By Jenna Outcalt
UConn Journalism
The United States has long been a leader in scientific research and a collaborator with other countries and state governments on public health and other scientific endeavors.
But after a year of misleading claims about vaccines, climate change and other scientific issues and cuts to research funding, the future of research and regulations on health and the environment has been thrown into turmoil.
Tom Katsouleas, the former president of the University of Connecticut, said the Trump administration’s attacks on science are part of a drift toward authoritarianism.
“Historically, authoritarian governments have tried to suppress science because they have been resources for truth-finding, and that is inconvenient for authoritarian governments,” said Katsouleas.

In the first year of his second term, President Donald Trump’s expansive interpretation of executive power has impacted public health programs, environment and clean energy projects and scientific research. His administration has broadly imposed its ideology and rescinded funds already approved by Congress. The impact has been felt in Connecticut through canceled projects and threats to research throughout the state.
The Environmental Protection Agency cancelled over $92.7 million in environmental grants to Connecticut, according to a map of cancelled funding developed by the National Resources Defense Council. The Department of Energy also cancelled more than 300 energy grants across the country, totaling over $7.5 billion.
Connecticut Attorney General William Tong has joined over 30 lawsuits against the Trump administration, with almost a dozen of them fighting battles related to the environment and health. He said the Trump administration’s strategy was to aggressively reduce oversight on health and the environment and “decimate the Environmental Protection Agency and our regulatory system, the infrastructure for ensuring clean air and clean water” at a moment where “our climate is changing rapidly in an adverse way.”
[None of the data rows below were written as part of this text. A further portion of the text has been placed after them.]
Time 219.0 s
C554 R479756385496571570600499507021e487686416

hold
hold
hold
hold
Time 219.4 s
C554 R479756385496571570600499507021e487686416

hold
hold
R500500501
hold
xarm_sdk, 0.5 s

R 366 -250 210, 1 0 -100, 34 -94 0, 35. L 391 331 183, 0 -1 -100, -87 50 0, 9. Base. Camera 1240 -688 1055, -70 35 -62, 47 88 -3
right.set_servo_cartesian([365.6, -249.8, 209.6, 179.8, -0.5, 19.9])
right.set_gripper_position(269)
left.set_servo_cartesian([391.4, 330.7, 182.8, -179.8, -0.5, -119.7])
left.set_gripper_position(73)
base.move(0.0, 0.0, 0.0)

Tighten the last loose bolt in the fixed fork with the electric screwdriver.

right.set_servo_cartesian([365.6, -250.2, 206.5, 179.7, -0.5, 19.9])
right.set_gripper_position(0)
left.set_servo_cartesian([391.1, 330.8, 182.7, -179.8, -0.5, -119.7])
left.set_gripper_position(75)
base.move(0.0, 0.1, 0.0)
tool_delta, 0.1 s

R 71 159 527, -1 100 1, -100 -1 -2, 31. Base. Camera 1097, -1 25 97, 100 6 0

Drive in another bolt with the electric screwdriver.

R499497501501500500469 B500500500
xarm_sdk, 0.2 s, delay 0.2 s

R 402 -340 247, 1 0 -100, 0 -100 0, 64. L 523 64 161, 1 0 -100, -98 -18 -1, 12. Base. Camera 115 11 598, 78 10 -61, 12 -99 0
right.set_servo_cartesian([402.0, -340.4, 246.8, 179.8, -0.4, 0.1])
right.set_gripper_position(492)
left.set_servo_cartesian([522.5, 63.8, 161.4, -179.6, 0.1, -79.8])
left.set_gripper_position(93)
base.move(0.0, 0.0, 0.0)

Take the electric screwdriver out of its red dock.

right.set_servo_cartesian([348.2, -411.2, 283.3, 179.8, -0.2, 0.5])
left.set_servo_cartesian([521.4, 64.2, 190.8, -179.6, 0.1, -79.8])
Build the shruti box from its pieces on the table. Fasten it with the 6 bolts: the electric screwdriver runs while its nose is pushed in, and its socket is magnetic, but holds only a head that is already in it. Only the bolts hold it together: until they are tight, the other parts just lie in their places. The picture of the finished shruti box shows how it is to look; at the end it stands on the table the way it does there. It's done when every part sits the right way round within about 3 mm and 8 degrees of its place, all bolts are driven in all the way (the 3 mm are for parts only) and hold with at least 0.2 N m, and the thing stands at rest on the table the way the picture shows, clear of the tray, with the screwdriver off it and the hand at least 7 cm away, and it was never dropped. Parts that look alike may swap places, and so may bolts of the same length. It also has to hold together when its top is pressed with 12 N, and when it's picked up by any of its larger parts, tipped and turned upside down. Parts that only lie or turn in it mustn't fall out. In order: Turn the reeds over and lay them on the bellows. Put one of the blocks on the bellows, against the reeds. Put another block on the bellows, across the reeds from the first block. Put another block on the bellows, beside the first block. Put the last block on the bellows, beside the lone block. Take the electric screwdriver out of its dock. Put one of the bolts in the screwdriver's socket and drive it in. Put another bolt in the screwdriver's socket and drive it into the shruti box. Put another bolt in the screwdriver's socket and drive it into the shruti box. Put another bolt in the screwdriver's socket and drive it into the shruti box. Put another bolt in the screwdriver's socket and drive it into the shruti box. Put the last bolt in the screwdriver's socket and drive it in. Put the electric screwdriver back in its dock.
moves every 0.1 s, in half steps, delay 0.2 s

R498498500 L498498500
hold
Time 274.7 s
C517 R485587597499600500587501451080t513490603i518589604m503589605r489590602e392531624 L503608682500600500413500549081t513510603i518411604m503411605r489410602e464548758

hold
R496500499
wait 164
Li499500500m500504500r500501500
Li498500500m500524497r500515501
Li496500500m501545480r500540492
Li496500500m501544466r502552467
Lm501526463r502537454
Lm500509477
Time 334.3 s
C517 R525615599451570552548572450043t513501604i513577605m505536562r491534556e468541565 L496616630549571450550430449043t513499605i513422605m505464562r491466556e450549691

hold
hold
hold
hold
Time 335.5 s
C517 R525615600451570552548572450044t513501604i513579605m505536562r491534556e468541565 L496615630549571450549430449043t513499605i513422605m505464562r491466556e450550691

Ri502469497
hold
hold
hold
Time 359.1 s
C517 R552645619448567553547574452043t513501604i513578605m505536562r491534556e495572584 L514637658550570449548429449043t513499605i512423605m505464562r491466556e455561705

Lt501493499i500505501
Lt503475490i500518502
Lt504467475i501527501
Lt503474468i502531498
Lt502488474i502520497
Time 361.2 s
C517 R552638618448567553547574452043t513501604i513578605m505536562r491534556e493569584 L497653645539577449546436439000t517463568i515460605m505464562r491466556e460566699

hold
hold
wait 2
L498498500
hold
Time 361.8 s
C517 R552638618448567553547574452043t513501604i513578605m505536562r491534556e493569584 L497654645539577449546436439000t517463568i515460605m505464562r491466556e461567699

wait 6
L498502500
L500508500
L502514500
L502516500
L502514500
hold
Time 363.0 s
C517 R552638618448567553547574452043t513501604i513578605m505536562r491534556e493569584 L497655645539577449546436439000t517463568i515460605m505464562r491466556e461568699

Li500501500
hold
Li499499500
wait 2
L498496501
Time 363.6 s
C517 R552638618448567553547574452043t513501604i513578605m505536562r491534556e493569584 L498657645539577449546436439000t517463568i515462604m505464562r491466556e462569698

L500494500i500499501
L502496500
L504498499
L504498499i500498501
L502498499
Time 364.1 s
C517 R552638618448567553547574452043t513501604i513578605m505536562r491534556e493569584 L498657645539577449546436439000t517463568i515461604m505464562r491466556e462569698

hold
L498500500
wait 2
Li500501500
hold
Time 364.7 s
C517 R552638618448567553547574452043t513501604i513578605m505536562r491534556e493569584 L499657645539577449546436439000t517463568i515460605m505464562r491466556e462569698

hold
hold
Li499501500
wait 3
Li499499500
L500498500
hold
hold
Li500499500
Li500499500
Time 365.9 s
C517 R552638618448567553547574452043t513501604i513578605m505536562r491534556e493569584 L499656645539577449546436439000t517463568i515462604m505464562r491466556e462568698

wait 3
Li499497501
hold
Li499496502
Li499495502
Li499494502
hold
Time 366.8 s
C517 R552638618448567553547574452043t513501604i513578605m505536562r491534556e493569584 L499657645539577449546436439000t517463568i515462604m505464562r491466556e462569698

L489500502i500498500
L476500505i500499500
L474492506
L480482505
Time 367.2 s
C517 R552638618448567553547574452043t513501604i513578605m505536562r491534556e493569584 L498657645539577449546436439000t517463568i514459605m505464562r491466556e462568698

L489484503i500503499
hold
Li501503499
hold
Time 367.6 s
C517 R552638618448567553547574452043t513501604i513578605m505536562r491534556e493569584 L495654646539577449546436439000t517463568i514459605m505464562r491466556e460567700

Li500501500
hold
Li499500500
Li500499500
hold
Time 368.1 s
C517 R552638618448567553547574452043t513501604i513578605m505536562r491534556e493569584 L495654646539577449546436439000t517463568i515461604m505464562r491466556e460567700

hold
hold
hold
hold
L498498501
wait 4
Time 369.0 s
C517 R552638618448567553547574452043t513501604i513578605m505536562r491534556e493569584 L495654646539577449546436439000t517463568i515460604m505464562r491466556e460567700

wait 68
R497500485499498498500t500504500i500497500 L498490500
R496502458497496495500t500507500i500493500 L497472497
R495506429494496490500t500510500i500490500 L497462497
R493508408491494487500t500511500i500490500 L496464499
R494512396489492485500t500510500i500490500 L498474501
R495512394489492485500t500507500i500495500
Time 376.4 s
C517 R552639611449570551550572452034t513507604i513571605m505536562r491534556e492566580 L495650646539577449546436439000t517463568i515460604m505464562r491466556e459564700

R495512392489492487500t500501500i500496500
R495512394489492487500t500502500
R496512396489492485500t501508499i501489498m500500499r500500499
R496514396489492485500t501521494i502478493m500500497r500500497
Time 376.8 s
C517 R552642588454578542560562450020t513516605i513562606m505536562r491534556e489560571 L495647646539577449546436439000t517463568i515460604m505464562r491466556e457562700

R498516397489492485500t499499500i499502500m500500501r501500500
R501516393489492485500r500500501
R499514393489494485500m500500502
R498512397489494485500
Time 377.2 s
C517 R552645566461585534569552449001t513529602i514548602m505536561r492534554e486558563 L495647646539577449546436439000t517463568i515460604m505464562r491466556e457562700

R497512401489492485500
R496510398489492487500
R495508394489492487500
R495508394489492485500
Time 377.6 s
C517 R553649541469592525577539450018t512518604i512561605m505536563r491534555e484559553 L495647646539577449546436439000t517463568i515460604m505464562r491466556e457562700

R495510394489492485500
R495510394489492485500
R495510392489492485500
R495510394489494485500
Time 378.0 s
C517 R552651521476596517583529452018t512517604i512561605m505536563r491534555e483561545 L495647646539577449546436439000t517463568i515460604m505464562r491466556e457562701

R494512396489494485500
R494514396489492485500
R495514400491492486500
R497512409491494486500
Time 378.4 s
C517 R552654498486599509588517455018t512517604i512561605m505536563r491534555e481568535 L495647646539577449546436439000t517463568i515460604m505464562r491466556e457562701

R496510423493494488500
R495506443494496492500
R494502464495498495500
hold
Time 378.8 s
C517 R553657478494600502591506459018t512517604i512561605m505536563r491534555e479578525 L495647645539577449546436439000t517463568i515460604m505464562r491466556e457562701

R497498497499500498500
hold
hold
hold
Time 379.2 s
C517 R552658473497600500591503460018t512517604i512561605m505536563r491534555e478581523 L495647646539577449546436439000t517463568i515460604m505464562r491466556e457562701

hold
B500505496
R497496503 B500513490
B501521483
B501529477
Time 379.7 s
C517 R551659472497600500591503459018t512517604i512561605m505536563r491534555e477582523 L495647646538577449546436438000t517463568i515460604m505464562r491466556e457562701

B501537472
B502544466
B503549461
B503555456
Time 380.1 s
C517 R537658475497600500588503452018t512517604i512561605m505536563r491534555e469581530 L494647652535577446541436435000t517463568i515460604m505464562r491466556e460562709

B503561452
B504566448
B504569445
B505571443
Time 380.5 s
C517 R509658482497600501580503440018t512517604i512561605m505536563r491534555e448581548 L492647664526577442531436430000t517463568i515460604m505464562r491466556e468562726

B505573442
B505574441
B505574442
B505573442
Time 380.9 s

“Laws don’t mean anything unless you have people who are able to investigate and enforce them,” Tong said. “And so if you don’t have an EPA, then nobody’s minding the store.”
Public Health
Trump’s 2024 election platform included a pledge to make America healthy again. Once elected, he appointed prominent vaccine skeptic Robert F. Kennedy Jr.as the secretary of Health and Human Services. In February, Trump signed an executive order establishing the “Make America Healthy Again” Commission, tasked with “addressing the root causes of America’s escalating health crisis.” The commission’s website shows a focus on supporting better nutrition and investigating chronic diseases.

However, state health officials raised concerns about the lack of public health communication and reliable research from the Trump administration, including about vaccines.
In September, Connecticut officially joined several states and New York City in creating the Northeast Public Health Collaborative “to ensure trust in public health, respond to public health threats, advance community health and strengthen confidence in vaccines and science-based medicine,” a Connecticut press release said.
Connecticut Gov. Ned Lamont also helped form the Governors Public Health Alliance, a “nonpartisan, non-profit coalition of governors that works together to protect public health,” with 14 other states and territories according to its website. He said in a press release that “states are stepping up, amid federal uncertainty, to ensure our residents have the information they need.”
Dr. Manisha Juthani, commissioner of the Connecticut Department of Public Health, said that alliances like these have always existed, but the goals of current alliances are to “fill a vacuum that we are starting to feel from the absence of certain resources,” including experts and federal points of contact as well as financial resources.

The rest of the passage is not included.